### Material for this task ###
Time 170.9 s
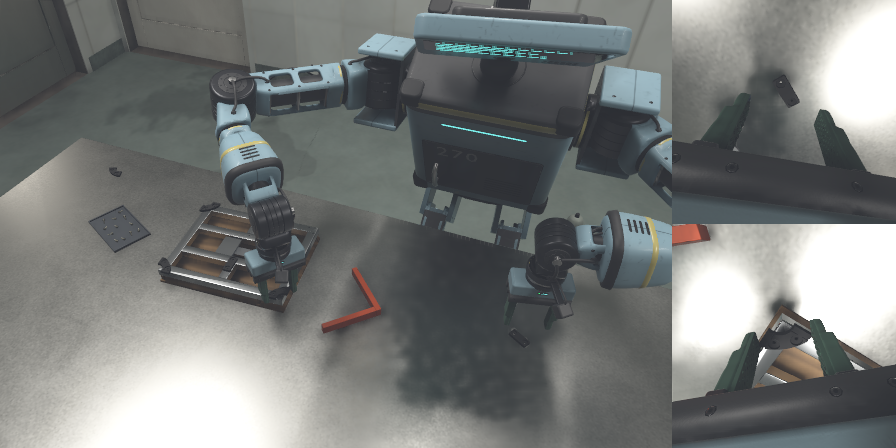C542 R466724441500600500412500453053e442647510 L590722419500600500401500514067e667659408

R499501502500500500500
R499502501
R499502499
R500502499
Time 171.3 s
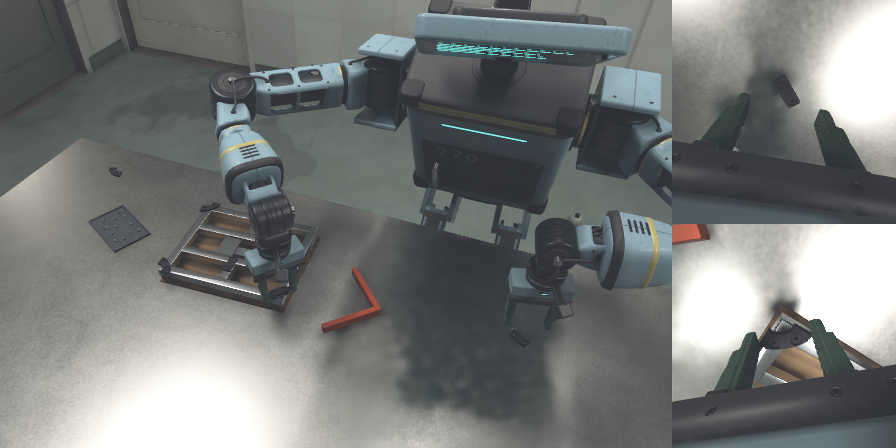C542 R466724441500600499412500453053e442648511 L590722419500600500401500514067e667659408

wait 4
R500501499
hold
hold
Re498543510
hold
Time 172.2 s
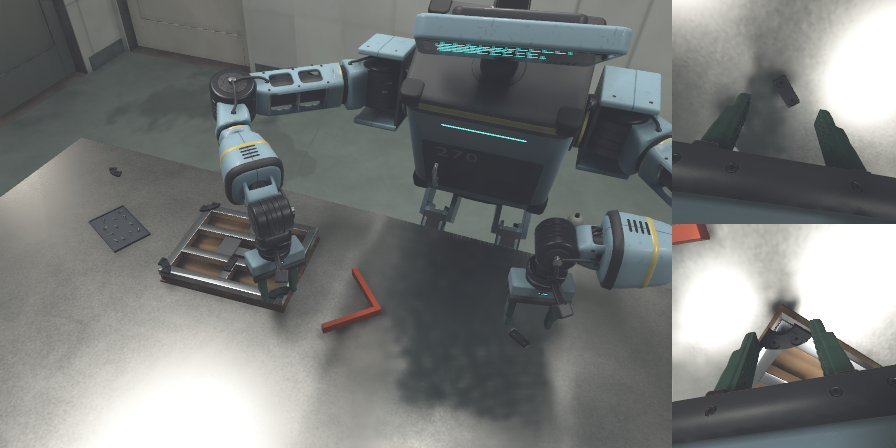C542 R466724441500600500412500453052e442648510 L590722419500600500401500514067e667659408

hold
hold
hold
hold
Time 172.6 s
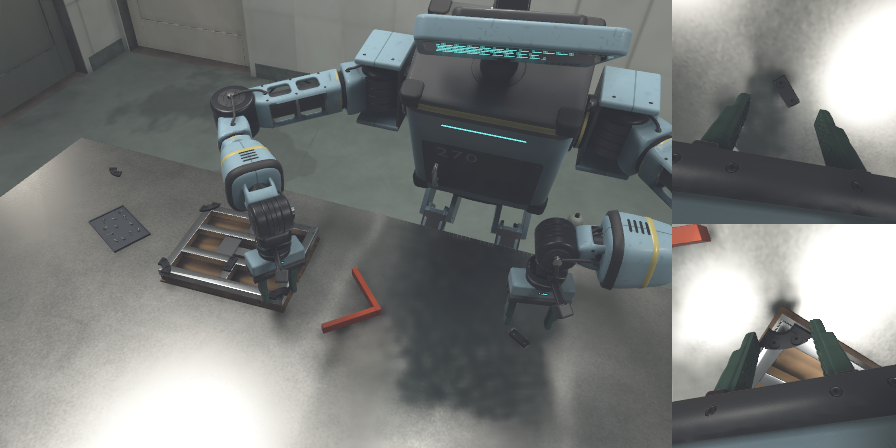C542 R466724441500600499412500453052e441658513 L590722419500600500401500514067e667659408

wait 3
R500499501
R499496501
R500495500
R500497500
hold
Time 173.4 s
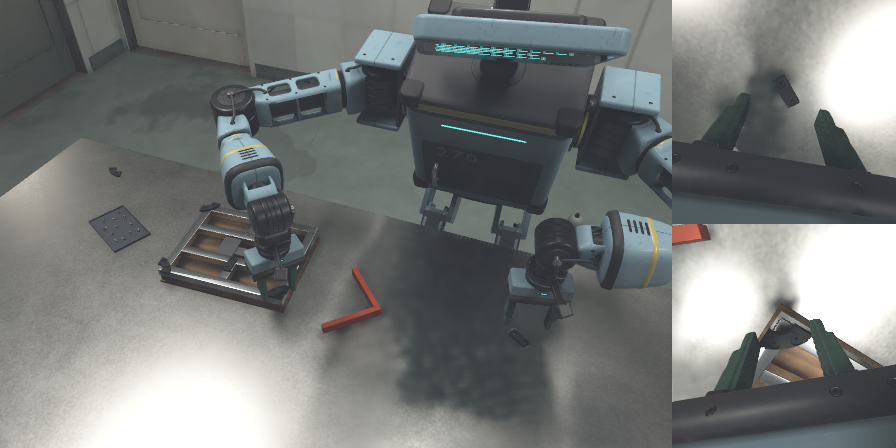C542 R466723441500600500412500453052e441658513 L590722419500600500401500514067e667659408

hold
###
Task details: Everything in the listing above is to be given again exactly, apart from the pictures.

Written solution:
Time 170.9 s
C542 R466724441500600500412500453053e442647510 L590722419500600500401500514067e667659408

R499501502500500500500
R499502501
R499502499
R500502499
Time 171.3 s
C542 R466724441500600499412500453053e442648511 L590722419500600500401500514067e667659408

wait 4
R500501499
hold
hold
Re498543510
hold
Time 172.2 s
C542 R466724441500600500412500453052e442648510 L590722419500600500401500514067e667659408

hold
hold
hold
hold
Time 172.6 s
C542 R466724441500600499412500453052e441658513 L590722419500600500401500514067e667659408

wait 3
R500499501
R499496501
R500495500
R500497500
hold
Time 173.4 s
C542 R466723441500600500412500453052e441658513 L590722419500600500401500514067e667659408

hold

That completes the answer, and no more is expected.